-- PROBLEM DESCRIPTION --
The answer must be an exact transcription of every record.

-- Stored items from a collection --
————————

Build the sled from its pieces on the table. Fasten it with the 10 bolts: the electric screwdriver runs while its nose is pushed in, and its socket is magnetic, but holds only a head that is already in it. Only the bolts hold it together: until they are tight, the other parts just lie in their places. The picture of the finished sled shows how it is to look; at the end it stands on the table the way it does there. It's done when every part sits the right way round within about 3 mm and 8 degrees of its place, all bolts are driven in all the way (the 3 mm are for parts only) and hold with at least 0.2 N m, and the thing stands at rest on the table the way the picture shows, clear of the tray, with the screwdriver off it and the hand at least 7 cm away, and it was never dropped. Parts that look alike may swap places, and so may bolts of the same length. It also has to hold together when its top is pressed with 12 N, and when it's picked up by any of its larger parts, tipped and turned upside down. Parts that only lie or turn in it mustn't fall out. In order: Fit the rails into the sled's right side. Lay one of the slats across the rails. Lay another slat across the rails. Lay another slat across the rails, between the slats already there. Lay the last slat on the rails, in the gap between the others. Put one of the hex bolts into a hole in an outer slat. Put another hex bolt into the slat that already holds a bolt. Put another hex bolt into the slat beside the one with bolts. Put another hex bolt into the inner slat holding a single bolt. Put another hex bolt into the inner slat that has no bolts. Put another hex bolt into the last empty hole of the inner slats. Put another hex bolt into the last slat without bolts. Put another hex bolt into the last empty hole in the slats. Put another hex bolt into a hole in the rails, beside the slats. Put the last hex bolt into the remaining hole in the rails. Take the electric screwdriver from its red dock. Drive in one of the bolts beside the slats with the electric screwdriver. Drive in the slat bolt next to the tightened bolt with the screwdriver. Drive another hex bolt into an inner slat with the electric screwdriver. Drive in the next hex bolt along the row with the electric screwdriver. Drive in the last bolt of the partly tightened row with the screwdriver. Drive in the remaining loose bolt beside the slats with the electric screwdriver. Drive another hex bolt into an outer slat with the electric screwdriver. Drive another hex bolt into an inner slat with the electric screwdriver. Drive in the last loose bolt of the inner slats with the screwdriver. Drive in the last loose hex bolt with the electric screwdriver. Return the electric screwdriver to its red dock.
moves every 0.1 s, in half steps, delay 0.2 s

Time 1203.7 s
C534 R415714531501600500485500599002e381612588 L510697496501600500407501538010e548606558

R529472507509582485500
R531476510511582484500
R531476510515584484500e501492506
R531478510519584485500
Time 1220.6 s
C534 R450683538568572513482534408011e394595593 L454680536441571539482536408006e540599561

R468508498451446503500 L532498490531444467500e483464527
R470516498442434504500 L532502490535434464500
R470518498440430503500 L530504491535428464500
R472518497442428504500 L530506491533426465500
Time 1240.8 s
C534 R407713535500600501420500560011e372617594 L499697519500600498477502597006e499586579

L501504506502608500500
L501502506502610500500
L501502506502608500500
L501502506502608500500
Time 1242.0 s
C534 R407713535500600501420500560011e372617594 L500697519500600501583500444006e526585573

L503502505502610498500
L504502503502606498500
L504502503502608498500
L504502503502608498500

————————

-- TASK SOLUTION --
Build the sled from its pieces on the table. Fasten it with the 10 bolts: the electric screwdriver runs while its nose is pushed in, and its socket is magnetic, but holds only a head that is already in it. Only the bolts hold it together: until they are tight, the other parts just lie in their places. The picture of the finished sled shows how it is to look; at the end it stands on the table the way it does there. It's done when every part sits the right way round within about 3 mm and 8 degrees of its place, all bolts are driven in all the way (the 3 mm are for parts only) and hold with at least 0.2 N m, and the thing stands at rest on the table the way the picture shows, clear of the tray, with the screwdriver off it and the hand at least 7 cm away, and it was never dropped. Parts that look alike may swap places, and so may bolts of the same length. It also has to hold together when its top is pressed with 12 N, and when it's picked up by any of its larger parts, tipped and turned upside down. Parts that only lie or turn in it mustn't fall out. In order: Fit the rails into the sled's right side. Lay one of the slats across the rails. Lay another slat across the rails. Lay another slat across the rails, between the slats already there. Lay the last slat on the rails, in the gap between the others. Put one of the hex bolts into a hole in an outer slat. Put another hex bolt into the slat that already holds a bolt. Put another hex bolt into the slat beside the one with bolts. Put another hex bolt into the inner slat holding a single bolt. Put another hex bolt into the inner slat that has no bolts. Put another hex bolt into the last empty hole of the inner slats. Put another hex bolt into the last slat without bolts. Put another hex bolt into the last empty hole in the slats. Put another hex bolt into a hole in the rails, beside the slats. Put the last hex bolt into the remaining hole in the rails. Take the electric screwdriver from its red dock. Drive in one of the bolts beside the slats with the electric screwdriver. Drive in the slat bolt next to the tightened bolt with the screwdriver. Drive another hex bolt into an inner slat with the electric screwdriver. Drive in the next hex bolt along the row with the electric screwdriver. Drive in the last bolt of the partly tightened row with the screwdriver. Drive in the remaining loose bolt beside the slats with the electric screwdriver. Drive another hex bolt into an outer slat with the electric screwdriver. Drive another hex bolt into an inner slat with the electric screwdriver. Drive in the last loose bolt of the inner slats with the screwdriver. Drive in the last loose hex bolt with the electric screwdriver. Return the electric screwdriver to its red dock.
moves every 0.1 s, in half steps, delay 0.2 s

Time 1203.7 s
C534 R415714531501600500485500599002e381612588 L510697496501600500407501538010e548606558

R529472507509582485500
R531476510511582484500
R531476510515584484500e501492506
R531478510519584485500
Time 1220.6 s
C534 R450683538568572513482534408011e394595593 L454680536441571539482536408006e540599561

R468508498451446503500 L532498490531444467500e483464527
R470516498442434504500 L532502490535434464500
R470518498440430503500 L530504491535428464500
R472518497442428504500 L530506491533426465500
Time 1240.8 s
C534 R407713535500600501420500560011e372617594 L499697519500600498477502597006e499586579

L501504506502608500500
L501502506502610500500
L501502506502608500500
L501502506502608500500
Time 1242.0 s
C534 R407713535500600501420500560011e372617594 L500697519500600501583500444006e526585573

L503502505502610498500
L504502503502606498500
L504502503502608498500
L504502503502608498500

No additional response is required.